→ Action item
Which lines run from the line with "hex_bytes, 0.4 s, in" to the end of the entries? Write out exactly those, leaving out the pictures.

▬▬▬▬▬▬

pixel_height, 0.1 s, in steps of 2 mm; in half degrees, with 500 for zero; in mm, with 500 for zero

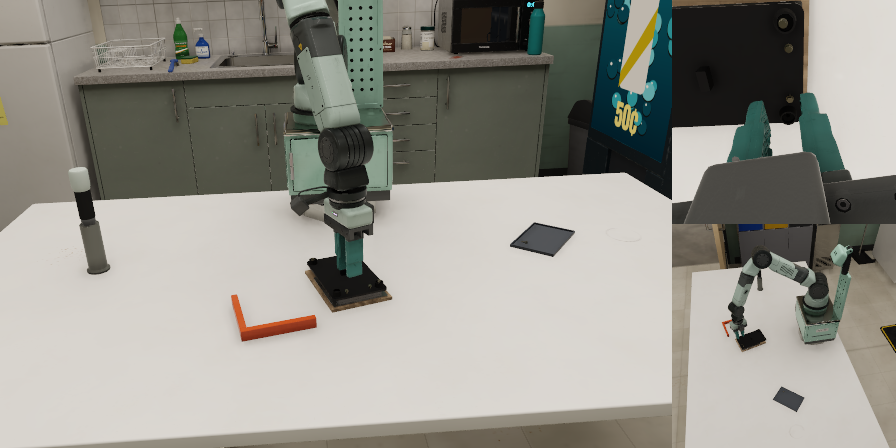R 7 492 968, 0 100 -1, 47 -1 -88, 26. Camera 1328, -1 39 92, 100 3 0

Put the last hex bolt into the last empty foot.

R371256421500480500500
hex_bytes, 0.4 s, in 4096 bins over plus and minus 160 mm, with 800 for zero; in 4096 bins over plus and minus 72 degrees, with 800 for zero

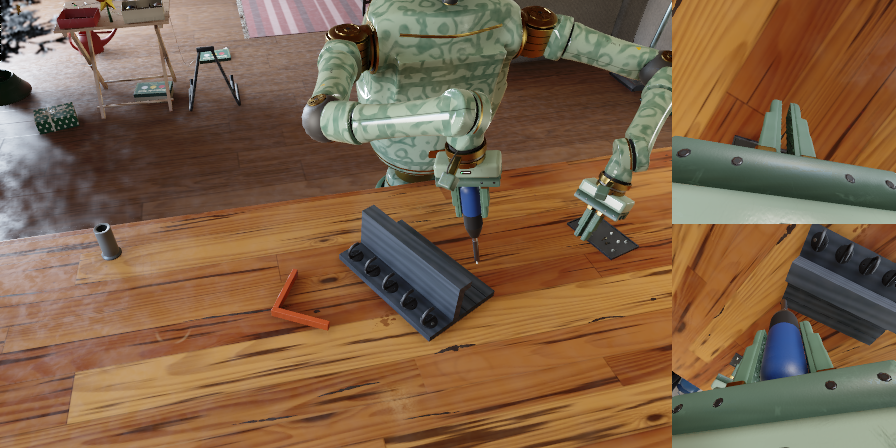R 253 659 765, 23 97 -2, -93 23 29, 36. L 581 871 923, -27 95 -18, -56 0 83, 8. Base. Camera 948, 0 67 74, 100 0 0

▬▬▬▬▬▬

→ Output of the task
hex_bytes, 0.4 s, in 4096 bins over plus and minus 160 mm, with 800 for zero; in 4096 bins over plus and minus 72 degrees, with 800 for zero

R 253 659 765, 23 97 -2, -93 23 29, 36. L 581 871 923, -27 95 -18, -56 0 83, 8. Base. Camera 948, 0 67 74, 100 0 0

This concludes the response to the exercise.